Elle entra dans la maison pour y chercher un chapeau de paille.

— Tu cèdes encore ! lui dit sa mère, qui était venue la rejoindre.

— Je crois bien que je marche à mon dernier combat, répliqua la jeune femme… Moreau a vu… Arsène. Mais comme il frémit d’impatience en m’attendant ! Regardez-le…

— Et si Moreau l’avait vraiment ramené vers toi ?

— Ah ! maman, s’écria Julie. Merci de ce que vous dites là ! Je vais partir heureuse !

Les deux jeunes gens traversèrent la plaine ; ils ne purent d’abord se tenir côte à côte dans les sentiers étroits, à peine tracés, au milieu des grands blés.

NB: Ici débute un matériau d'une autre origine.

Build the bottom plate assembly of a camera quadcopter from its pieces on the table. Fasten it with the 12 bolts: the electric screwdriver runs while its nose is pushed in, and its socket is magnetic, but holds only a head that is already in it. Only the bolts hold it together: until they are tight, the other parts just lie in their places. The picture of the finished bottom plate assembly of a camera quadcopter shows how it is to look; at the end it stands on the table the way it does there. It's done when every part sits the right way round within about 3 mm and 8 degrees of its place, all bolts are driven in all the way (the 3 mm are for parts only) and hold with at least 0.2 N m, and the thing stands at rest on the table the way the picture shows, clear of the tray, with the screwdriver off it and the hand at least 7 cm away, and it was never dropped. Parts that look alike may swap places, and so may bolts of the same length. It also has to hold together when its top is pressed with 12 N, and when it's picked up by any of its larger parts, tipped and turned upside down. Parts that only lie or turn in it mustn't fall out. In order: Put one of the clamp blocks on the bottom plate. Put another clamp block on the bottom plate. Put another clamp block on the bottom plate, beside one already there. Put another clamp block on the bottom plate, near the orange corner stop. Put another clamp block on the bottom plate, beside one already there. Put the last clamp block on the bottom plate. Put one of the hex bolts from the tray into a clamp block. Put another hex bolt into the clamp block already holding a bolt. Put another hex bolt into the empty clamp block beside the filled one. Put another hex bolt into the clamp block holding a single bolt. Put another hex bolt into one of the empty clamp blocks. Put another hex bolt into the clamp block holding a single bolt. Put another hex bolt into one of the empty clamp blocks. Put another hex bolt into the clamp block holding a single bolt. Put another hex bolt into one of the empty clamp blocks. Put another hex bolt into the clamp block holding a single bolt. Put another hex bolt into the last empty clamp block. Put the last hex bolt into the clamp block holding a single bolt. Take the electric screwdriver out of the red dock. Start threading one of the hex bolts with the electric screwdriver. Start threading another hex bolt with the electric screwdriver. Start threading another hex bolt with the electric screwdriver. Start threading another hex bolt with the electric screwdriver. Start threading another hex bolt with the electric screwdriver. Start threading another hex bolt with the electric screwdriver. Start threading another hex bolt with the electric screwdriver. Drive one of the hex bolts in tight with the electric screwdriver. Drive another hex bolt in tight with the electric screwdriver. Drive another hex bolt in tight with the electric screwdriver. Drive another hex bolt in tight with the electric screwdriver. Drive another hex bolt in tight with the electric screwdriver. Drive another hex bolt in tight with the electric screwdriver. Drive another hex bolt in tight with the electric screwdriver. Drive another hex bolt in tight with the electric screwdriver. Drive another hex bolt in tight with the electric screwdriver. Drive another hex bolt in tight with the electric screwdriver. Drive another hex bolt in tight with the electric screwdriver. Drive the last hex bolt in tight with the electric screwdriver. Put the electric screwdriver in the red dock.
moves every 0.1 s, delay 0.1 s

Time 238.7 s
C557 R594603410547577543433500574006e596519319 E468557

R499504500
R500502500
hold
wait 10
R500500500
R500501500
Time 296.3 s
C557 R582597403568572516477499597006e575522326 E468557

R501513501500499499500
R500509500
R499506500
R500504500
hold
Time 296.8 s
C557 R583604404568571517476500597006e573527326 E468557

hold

Arsène avait prié Julie de lui servir de guide ; « car peu lui importait, disait-il, le but de la promenade, il ne voulait qu’être avec elle. » La pauvre enfant marchait avec courage contre le soleil, dont les rayons obliques brûlaient le sol sous ses pas. Arsène se précipitait au-devant d’elle, quand il la voyait impuissante à percer la muraille d’épis qui se dressait de toutes parts. Le plus souvent il la suivait, mais en silence. Ils arrivèrent ainsi jusqu’à l’extrémité des champs cultivés, au bas des pentes rocheuses où commençait la forêt. Là, Julie consentit à s’appuyer sur le jeune homme. Au sommet de la colline elle s’arrêta, déjà très-lasse, et regardant avec une vague répugnance les ombres profondes qui s’étendaient au-devant d’elle, et le chemin sous la futaie où sôn compagnon voulait la conduire. Arsène pourtant la vit s’asseoir, sans en montrer de dépit, et il se coucha sur l’herbe à ses pieds.

— Eh bien ? lui dit-elle.

— Oh ! ce que j’ai à vous dire, vous ne le croiriez point, répliqua-t-il en riant avec effort.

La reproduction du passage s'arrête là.